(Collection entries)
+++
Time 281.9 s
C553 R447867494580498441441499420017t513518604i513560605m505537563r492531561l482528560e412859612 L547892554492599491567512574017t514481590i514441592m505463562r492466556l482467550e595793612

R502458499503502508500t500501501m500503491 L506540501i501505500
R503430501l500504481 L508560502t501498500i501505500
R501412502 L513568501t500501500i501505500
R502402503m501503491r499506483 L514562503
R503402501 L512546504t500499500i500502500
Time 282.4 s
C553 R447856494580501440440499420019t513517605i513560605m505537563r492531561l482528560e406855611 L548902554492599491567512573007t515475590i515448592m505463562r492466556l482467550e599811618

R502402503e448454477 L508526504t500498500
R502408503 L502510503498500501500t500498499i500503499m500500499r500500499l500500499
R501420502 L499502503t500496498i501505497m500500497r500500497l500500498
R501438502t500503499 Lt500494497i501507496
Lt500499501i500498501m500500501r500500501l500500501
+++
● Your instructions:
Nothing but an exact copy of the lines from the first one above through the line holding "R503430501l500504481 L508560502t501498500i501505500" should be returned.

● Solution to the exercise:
Time 281.9 s
C553 R447867494580498441441499420017t513518604i513560605m505537563r492531561l482528560e412859612 L547892554492599491567512574017t514481590i514441592m505463562r492466556l482467550e595793612

R502458499503502508500t500501501m500503491 L506540501i501505500
R503430501l500504481 L508560502t501498500i501505500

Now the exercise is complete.